Riesgos Medioambientales

Consorcio en el Pool
AÑO % PARTICIPACIÓN RETENCIÓN
2009 5,9627% 1.200.000 EUR
2010 5,9627% 1.200.000 EUR
2011 6,0226% 1.200.000 EUR
2012 5,6745% 1.140.000 EUR
2013 5,6745% 1.140.000 EUR
2014 5,6745% 1.140.000 EUR
2015 5,6745% 1.140.000 EUR
2016 5,6745% 1.140.000 EUR
2017 5,6745% 1.140.000 EUR

Desde el 1 de enero de 1998 el Consorcio está integrado en el Pool Español de Riesgos Medioambientales , agrupación de interés económico que inició sus actividades en 1994. Este pool ofrece, en régimen de correaseguro, cobertura para los daños y perjuicios causados por contaminación que, en cualquier caso, habrá de producirse de forma accidental.

La participación del Consorcio en el Pool y su retención máxima en los últimos años han sido las siguientes:

En el ejercicio 2015, según se recoge en el Informe Anual del Consorcio, las primas devengadas correspondientes a esta cobertura ascendieron a 0,12 millones de euros, mientras que las prestaciones y gastos pagados ascendieron a 0,01 millones de euros.

El Pool Español de Riesgos Medioambientales ofrece seguros específicos que dan solución a la responsabilidad medioambiental mediante: 1) la restauración de los daños imprevistos que se causen a los recursos naturales; 2) la cobertura de los gastos de defensa del asegurado por reclamaciones garantizadas; 3) la posible prestación de fianzas judiciales, y 4) la cobertura del coste de las medidas de prevención si se da una situación de riesgo inminente de daño medioambiental. De manera complementaria, dentro del mismo contrato, se ofrece la cobertura de la responsabilidad civil por daños a terceros por contaminación.

Daños Medioambientales

El Fondo de Compensación de Daños Medioambientes nace de la Ley 26/2007, de 23 de octubre, de Responsabilidad Medioambiental, como uno de los instrumentos con el que dar contenido al principio de quien contamina paga, a través de la reparación del daño causado, al margen de las sanciones administrativas o penales que pudieran corresponder. 
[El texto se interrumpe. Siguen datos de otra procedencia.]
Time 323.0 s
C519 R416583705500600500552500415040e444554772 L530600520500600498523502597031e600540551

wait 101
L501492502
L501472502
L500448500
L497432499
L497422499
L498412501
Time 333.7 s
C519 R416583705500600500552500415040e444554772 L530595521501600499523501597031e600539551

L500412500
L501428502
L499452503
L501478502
En concreto, el artículo 33 de la referida Ley prevé un nuevo régimen administrativo de reparación de daños medioambientales, en cuya virtud los operadores que realicen ciertas actividades económicas o profesionales susceptibles de ocasionar daños al medioambiente, deberán disponer de una garantía financiera obligatoria que les permita hacer frente a la responsabilidad medioambiental inherente a la actividad que pretendan desarrollar, y cuya constitución habrá de ser comunicada a la autoridad competente a razón de la materia.
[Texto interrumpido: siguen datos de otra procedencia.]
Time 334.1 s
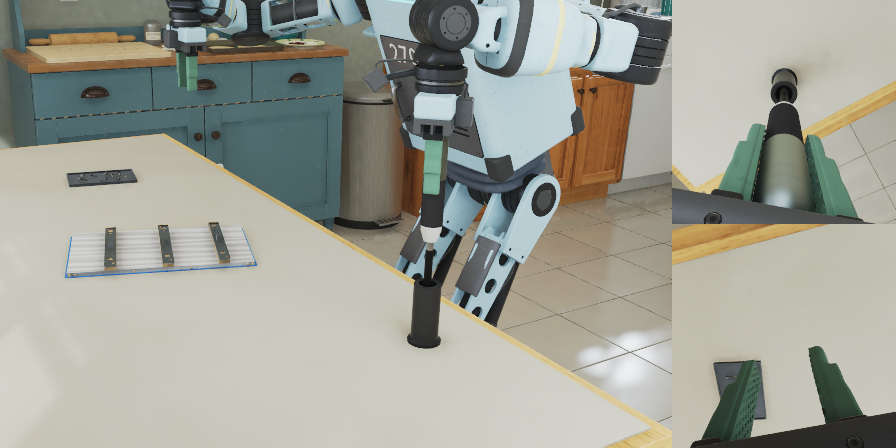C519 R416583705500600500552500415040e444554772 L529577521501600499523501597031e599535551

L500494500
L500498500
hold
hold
Se prevén tres modalidades de garantía financiera:

  1. La suscripción de una póliza de seguro con una entidad aseguradora autorizada para operar en España.
  2. La obtención de un aval concedido por alguna entidad financiera autorizada a operar en España.
  3. La constitución de una reserva técnica a modo de fondo interno materializado en inversiones financieras respaldadas por el sector público.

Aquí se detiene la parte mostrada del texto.